The left is not, however, free from responsibility. They’ve proudly rejected the Christian moral foundations of equality and liberalism as rational things, and they’ve started to treat freedom in a pure rational way, with any kind of moral basis. Equality was no longer a moral insight but social engineering. Institutions no longer carry morality, only functionality. The rhetoric of equality was kept, but the moral soil upon which it grows was left to die.
So, when you have left-wing ideologies denying institutional morality and right-wing ideologies destroying the morality of individual equality, what do you get? The cultural reality of Europe in 2025.
To this seemingly impossibility of harmonizing both Christianity and Secularism, Siedentop calls a “civil war”. Religious belief seems to be incompatible with “godless secularism”, even if the former led to the latter. As the population in Europe increases through massive immigration, the set of European beliefs starts to change, which is bound to create changes in our institutions.
Contrary to Christian-derived religious beliefs, Islam promotes the Shariah Law, a moral-legal tradition that aims to replace the laws of the nation-state, leading the people towards God. Of course, this is not uniformly applied; different muslim countries have a selective incorporation of these principles. It is, however, a different cultural ruleset that seems to “sit uneasily with secularism”.
This wouldn’t be a problem if we had stronger institutions, willing to take in people because they were grounded in moral equality and individual freedom. But they’re not. The sense of balance is no longer present for people because institutions no longer create civic identity, citizens no longer feel represented, and the whole European Union feels bureaucratic. National identities, rooted in self-government, a principle of freedom, were lost, creating the illusion that the only possible alternative is extreme nationalism. It’s not.
It’s also important to consider that taking migrants because “we need them for the economy”, albeit necessary, is morally wrong. We should take them because they are individuals, people. But if we lack a moral creed in the institutions that govern us, assuming that the integration will happen naturally, then we find ourselves in a disequilibrium. To be bold and blind enough to say that integration doesn’t need to happen is to step on the same river of nonsense as those who claim that integration is impossible. Immigration is compatible with our liberal system when newcomers can meet us on equal levels of liberty. This should be common sense. It’s not about different cultures but the foundational blocks that have built our society.

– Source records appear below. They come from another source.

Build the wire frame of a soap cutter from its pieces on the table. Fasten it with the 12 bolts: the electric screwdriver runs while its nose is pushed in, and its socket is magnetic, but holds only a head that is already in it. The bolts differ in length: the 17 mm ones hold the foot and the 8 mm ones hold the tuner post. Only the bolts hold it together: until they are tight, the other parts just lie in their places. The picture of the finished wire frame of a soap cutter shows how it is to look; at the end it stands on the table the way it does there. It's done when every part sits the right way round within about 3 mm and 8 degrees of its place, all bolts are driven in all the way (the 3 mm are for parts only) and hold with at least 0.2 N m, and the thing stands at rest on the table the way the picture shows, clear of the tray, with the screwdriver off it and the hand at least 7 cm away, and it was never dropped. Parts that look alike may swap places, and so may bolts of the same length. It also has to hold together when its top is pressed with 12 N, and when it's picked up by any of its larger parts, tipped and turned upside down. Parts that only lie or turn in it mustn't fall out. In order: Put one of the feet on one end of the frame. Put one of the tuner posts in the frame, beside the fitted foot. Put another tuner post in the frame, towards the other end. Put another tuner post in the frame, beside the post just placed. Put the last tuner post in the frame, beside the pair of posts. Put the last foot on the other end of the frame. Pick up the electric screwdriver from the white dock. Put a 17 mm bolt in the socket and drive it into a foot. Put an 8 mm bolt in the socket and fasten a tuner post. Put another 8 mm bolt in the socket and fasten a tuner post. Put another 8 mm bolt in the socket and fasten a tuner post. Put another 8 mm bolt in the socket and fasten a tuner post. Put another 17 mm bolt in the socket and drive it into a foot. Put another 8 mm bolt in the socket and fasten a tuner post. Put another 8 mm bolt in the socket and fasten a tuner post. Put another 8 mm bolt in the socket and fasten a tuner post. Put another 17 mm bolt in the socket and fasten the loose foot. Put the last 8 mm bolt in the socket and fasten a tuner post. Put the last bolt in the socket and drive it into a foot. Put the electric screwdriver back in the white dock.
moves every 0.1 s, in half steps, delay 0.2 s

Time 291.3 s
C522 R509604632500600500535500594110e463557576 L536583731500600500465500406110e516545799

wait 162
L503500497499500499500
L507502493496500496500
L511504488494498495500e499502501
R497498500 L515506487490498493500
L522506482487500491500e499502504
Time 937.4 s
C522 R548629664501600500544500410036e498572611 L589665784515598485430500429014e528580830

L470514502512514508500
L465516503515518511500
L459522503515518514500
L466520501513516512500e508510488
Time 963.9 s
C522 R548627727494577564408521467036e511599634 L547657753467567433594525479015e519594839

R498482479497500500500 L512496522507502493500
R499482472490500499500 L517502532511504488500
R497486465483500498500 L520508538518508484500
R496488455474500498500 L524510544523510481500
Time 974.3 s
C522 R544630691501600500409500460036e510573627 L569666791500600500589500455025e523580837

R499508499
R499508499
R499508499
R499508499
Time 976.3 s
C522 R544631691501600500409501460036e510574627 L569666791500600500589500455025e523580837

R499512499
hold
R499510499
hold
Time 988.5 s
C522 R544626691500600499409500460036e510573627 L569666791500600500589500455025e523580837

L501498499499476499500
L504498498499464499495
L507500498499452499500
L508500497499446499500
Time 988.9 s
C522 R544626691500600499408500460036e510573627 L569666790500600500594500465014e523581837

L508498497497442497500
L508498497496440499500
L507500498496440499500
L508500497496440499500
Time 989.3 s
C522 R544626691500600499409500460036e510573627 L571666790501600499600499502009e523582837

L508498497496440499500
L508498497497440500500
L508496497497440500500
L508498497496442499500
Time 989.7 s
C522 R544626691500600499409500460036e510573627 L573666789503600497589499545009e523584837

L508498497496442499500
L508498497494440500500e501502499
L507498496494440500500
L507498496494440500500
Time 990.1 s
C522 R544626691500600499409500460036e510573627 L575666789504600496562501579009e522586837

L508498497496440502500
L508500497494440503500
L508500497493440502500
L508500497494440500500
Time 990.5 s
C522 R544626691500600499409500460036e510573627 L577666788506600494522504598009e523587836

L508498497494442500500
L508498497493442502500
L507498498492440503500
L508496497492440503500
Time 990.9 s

Norbert Elias mentions that Europeans often assume that the social norms that allowed our continent to thrive were “natural” to us, but they’re the result of a fragile outcome of historical and cultural contexts. To think that we can keep Liberalism without making a moral effort to support it is to wish upon its collapse. Only through the recovery of true, individual liberalism can we integrate new people, resist tribalism, and restore freedom.
If that which we take for granted demands discomfort for both sides of the political aisle, it can only mean that we’re walking towards the right path.